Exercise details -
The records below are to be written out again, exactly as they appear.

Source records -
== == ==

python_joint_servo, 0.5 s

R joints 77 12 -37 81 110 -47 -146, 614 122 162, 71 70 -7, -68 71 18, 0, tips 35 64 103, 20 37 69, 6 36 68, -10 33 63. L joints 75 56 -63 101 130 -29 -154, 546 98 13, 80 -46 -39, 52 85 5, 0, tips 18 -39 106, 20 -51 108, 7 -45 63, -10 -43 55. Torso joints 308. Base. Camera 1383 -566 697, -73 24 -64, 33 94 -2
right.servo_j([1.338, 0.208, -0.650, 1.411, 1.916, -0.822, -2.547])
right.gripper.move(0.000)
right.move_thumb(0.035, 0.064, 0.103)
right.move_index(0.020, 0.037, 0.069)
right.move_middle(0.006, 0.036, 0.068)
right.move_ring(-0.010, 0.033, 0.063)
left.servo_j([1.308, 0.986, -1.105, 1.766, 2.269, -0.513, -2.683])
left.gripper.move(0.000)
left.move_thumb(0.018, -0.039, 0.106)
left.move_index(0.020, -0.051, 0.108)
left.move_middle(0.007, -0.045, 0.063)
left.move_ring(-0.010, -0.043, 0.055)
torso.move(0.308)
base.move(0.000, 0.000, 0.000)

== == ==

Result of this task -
python_joint_servo, 0.5 s

R joints 77 12 -37 81 110 -47 -146, 614 122 162, 71 70 -7, -68 71 18, 0, tips 35 64 103, 20 37 69, 6 36 68, -10 33 63. L joints 75 56 -63 101 130 -29 -154, 546 98 13, 80 -46 -39, 52 85 5, 0, tips 18 -39 106, 20 -51 108, 7 -45 63, -10 -43 55. Torso joints 308. Base. Camera 1383 -566 697, -73 24 -64, 33 94 -2
right.servo_j([1.338, 0.208, -0.650, 1.411, 1.916, -0.822, -2.547])
right.gripper.move(0.000)
right.move_thumb(0.035, 0.064, 0.103)
right.move_index(0.020, 0.037, 0.069)
right.move_middle(0.006, 0.036, 0.068)
right.move_ring(-0.010, 0.033, 0.063)
left.servo_j([1.308, 0.986, -1.105, 1.766, 2.269, -0.513, -2.683])
left.gripper.move(0.000)
left.move_thumb(0.018, -0.039, 0.106)
left.move_index(0.020, -0.051, 0.108)
left.move_middle(0.007, -0.045, 0.063)
left.move_ring(-0.010, -0.043, 0.055)
torso.move(0.308)
base.move(0.000, 0.000, 0.000)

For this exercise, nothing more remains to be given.